Для того чтобы ничто не отвлекало от тонкого восприятия, Аид приказал очистить здание. На выход и вахтеров, и уборщиц, и гидов, и служащих. Ему по периметру, чтобы не искажать частоты, не нужен никто. Всем пришлось подчиниться.
Теперь все двери заперты изнутри; лазерные системы отключены, окна на щеколдах. Полумрак, тишина, эхо от его собственных шагов. Мелкая пыль вьется там, где лучи отыскали в шторах щели; замершие в стеклянных боксах экспонаты — тканые золотом камзолы, аккуратно очищенные от ржавчины щиты и мечи, ювелирные украшения династии. Триала по праву гордилась этим залом и корону решилась выставить всего две недели назад. И вот надо же…
Почему, если вор смог обойти защитные системы, на месте диадемы, колье, перстни? Целое состояние, если продать подпольно.
Загадка.
Аиду нравилось. Нравилась необычность ситуации, ее мистичность, чужая сила, противопоставленная его собственной. Нравилось, что видеопленки не зафиксировали ровным счетом ничего: на кассете номер шесть, на тридцать второй минуте и пятнадцатой секунде корона еще есть, а на шестнадцатой секунде той же пленки и минуты, ее уже нет. Просто «есть», просто «нет». И ничто не колыхнулось, не отреагировало, не выдало себя.
— Давай посмотрим, — процедил он себе под нос и принялся выстраивать в момент исчезновения злополучного экспоната Мост Времени.
Формула перебросила без проблем — вокруг день и одновременно ночь, шторы убраны, решетки опущены. Воздух поделен на шахматное поле лазерами, сквозь них не проскочить и летучей мыши. Но Судья, как и вор, прозрачен, воссоздал себя на месте преступления инкогнито в виде разреженной материи со способностью ощущать.
Теперь стоял, слушал.
«Покажись. Выдай себя хоть чем-то».
И замкнулись на ровный круг двадцать секунд бытия — десять секунд еще в присутствии короны за стеклом, а десять уже в ее отсутствие.
Чисто сработано.
Десять секунд «до», десять «после». Они, ведущие бесконечный хоровод, стали для Аида маленькой отдельной жизнью, а он все глубже погружался в пространство. Становился пыльными гобеленами на стенах, золочеными рамами картин, смотрел в зал слепыми драгоценными камнями диадемы.
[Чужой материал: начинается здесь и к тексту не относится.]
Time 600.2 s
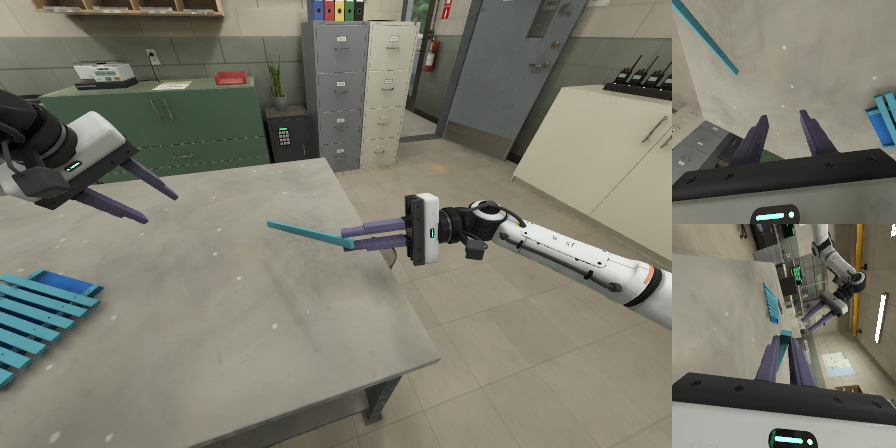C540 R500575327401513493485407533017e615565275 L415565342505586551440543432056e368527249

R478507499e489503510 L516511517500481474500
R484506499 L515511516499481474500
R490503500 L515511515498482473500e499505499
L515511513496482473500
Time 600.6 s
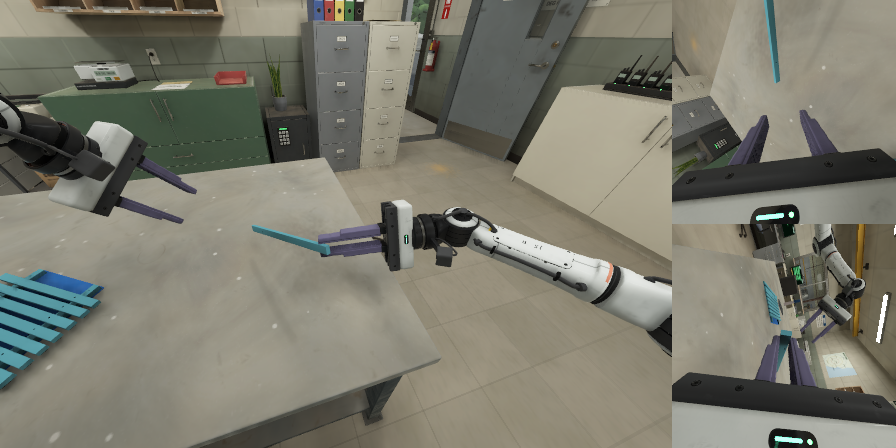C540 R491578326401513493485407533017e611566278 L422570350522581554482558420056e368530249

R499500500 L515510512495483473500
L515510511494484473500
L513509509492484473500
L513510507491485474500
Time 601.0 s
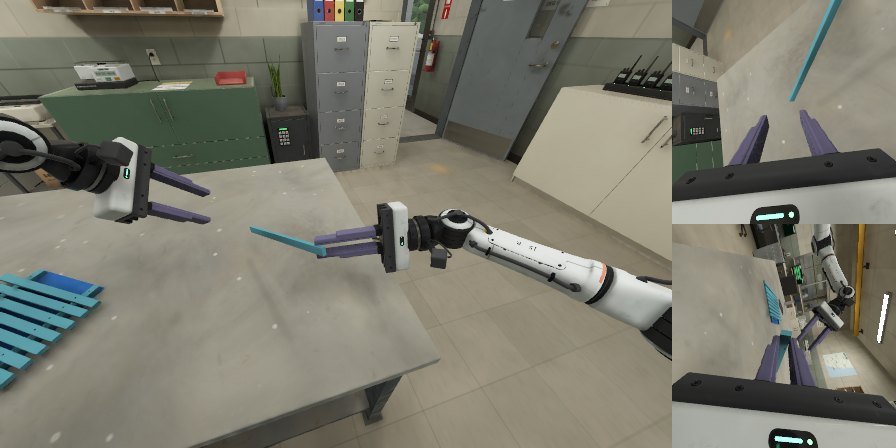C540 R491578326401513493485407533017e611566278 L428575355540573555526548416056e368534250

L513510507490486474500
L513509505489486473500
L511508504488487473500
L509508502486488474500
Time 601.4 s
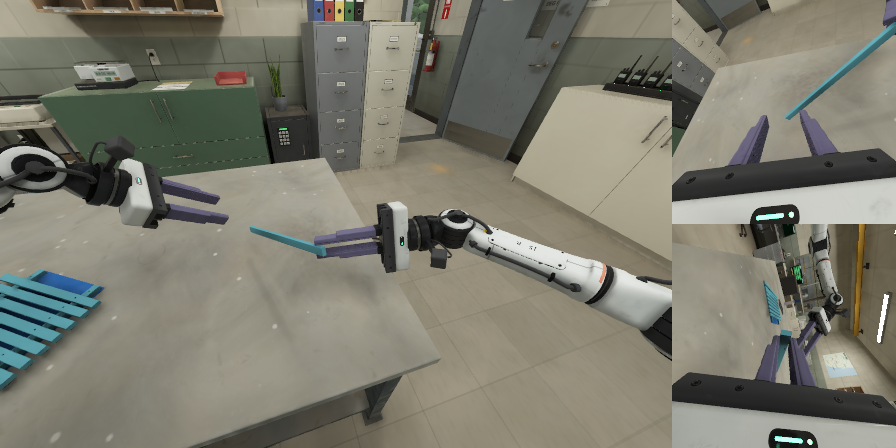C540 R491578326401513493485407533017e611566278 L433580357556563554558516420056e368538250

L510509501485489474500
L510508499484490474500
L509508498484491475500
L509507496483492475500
Ничего. Лишь мигнул, желая сработать в какой-то момент лазер. Короткий момент, крошечный, никому не заметный. И на пару миллиметров пошевелилась одна из портьер на окне. Вот и оно — приход невидимки.
Аид слушал, впитывал мир в себя и одновременно сам впитывался в материю, из которой состоял выставочный зал. Делался его запахами, распределялся в старом паркете пола — ловил, ловил, ловил…
И уловил.
Не аромат, не плотность, скорее, настроение, как раз возникающее за пару секунд до исчезновения короны — чужое бесшабашное веселье, вседозволенность, азарт. Тщеславие? Будто тот, кто присвоил себе чужое, только что совершил нечто, достойное всеобщего восхищения.
Что творится в городе? Странных новостей он наслушался с самого утра. Если в Энфоре появился человек (нет, не человек… нечто, способное становиться невидимым и желающее позабавиться), странных новостей прибавится. Как и ему головной боли, потому что ищейки не справятся. Только он.
Чужим, едва уловимым настроением Аид обмотался, как шарфом, натянул его на самый нос, глубоко и медленно вдохнул.
Восторг бытия, раскрепощенность, полное отсутствие страха — опасное сочетание при такой мощности. Неслышный смех, умение извлекать из серьезного наслаждение, удовольствие от собственного существования.
Кто ты?
Невидимая шерсть на загривке Санары шевелилась — кажется, ему впервые встретился кто-то стоящий, нескучный. Человек, не человек? Помесь двух измерений? След слишком эфемерный, слишком неплотный, но Аид запечатал его в собственной памяти жестко, очень плотно. Если он однажды встретит того…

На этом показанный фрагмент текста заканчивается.